1:09:51 S: Fine, what I want to say is this, here we have a three month old infant that I told you about, and this in a way is the basis for desire. In other words, the desire for that focus. That's the essence of desire at three months of age. Now given that fact, that desire is so central to the brain, – we'll use that word – what is the relationship of what you've just said to this basic fact that desire is so...
1:10:34 K: Yes, I'll tell you. Then you have to ask what is desire.
1:10:42 V: I have another question which is related. We might be able to handle both at the same time. Which is that I have heard you, I have grasped it or felt it, then I have the question, how do I know it is true?
1:10:57 K: You don’t know. Which means?
1:10:59 V: Which means that I have to investigate it.
1:11:02 K: With what?
1:11:03 V: Well, this is exactly the point, with what? The only way I know is to observe very carefully what happens in my experience, which means that what I see is not the continuity of that intelligence but the intermittency of that intelligence. So how can you, beyond saying, actually make it possible for people to see that it's not just words?
1:11:51 K: Therefore you have to go into the whole question of what is the place of desire?
1:12:01 V: Yes, that is why the two things are related.
1:12:03 K: What is the place of desire, and why has desire become so important in our life, the whole movement of desire.
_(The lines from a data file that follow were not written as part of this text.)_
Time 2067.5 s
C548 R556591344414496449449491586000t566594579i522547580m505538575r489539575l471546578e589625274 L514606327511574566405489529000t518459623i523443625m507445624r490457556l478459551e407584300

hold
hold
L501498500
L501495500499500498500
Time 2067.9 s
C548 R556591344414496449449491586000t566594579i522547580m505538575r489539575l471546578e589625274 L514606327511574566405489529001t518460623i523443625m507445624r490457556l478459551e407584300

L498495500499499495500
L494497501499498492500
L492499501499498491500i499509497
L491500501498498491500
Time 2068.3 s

Have we time?
1:12:19 S: A few minutes.
1:12:22 V: It's up to you, I'm happy to go on.
1:12:25 K: There are people waiting for lunch.
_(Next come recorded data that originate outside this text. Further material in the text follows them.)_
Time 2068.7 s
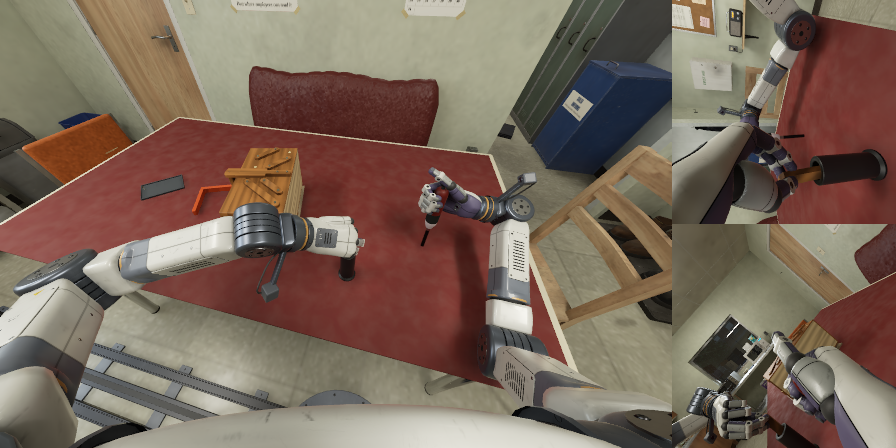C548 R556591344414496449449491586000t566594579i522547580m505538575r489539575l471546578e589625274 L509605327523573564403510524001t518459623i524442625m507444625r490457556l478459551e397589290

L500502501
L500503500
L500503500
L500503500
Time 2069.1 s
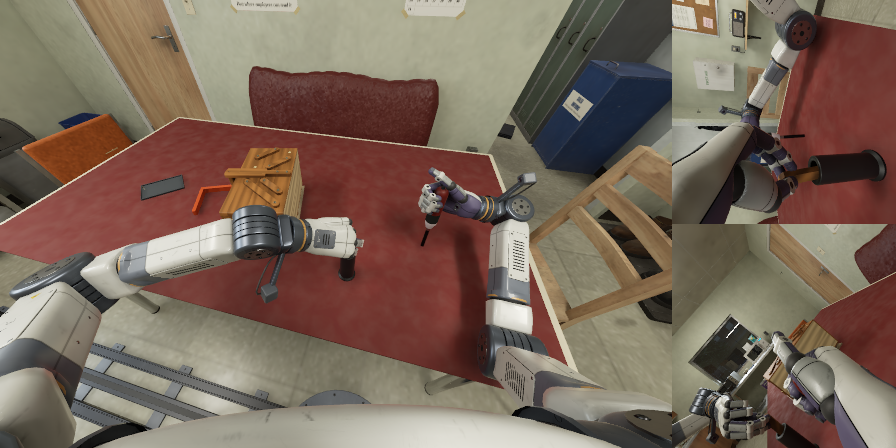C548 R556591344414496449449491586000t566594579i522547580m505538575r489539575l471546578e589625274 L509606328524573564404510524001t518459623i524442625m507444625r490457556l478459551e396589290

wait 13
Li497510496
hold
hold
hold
1:12:29 S: Well, this is a crucial issue.
1:12:32 K: Yes, I will come to that.
1:12:37 V: You mean to continue more?
1:12:39 H: Yes, around the idea we're talking about, because we have about five minutes.
1:12:44 B: Desire and love. That would be important.
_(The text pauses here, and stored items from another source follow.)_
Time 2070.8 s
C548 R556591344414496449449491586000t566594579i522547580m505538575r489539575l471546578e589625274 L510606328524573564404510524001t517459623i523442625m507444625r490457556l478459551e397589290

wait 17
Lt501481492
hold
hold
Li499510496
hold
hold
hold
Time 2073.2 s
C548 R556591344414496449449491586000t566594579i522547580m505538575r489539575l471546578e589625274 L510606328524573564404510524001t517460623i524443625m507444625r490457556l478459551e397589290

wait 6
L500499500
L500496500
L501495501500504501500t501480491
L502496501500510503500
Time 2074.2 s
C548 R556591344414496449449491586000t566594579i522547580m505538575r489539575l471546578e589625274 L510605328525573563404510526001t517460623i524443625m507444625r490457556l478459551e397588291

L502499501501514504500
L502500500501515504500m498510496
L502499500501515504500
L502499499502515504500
1:12:49 K: If there is no becoming psychologically, there is no self. Theoretically it sounds all right.
1:13:09 S: You keep going back to this, in theory it sounds all right...
1:13:12 K: To see the reality of it and cut it!
1:13:17 H: How do you see that?
1:13:21 K: He tells me, he has been at it for a number of years, he says, look, there is no becoming. Is it this becoming has spilled over from the physical becoming, becoming a clerk, stepping up the ladder. Has that movement spilled over into the other field and therefore you're still thinking in terms of becoming psychologically, inwardly. And don’t let it spill. Expand from there. Then is there a becoming? 'I will be'. 'I must not'. I am comparing myself. So, the ending of measurement. Complete ending of measurement, which is comparison.
1:15:01 H: Stop?

V: I was ready to continue. It's up to you.
1:15:14 K: Is there an end to knowledge?
1:15:20 S: Is there an end to desire?
1:15:22 K: No, is there an end to knowledge?
1:15:29 V: I don’t see that.
1:15:32 K: Ask that question, sir.
1:15:36 B: I think there is an end.
1:15:41 K: If we are functioning all the time within the field of knowledge, it is very limited. Therefore, is there an end to something...
1:15:53 V: Oh, is there an end in the sense of is there an edge, a place where it's no longer there.
1:15:59 B: Yes there is.
1:16:01 K: Which means what?
1:16:03 B: That means we are not coming forward with only knowledge, this kind of knowledge.
1:16:16 K: Could I put another question? Can the brain stop chattering, completely, empty. Only act when it is asked, like a drum, highly tuned, but it is always empty, it is only when you strike on it that it gives a note.
1:17:00 B: What is emptiness?
1:17:03 K: That's what I am saying, is there an end to knowledge? Of course. That’s another matter.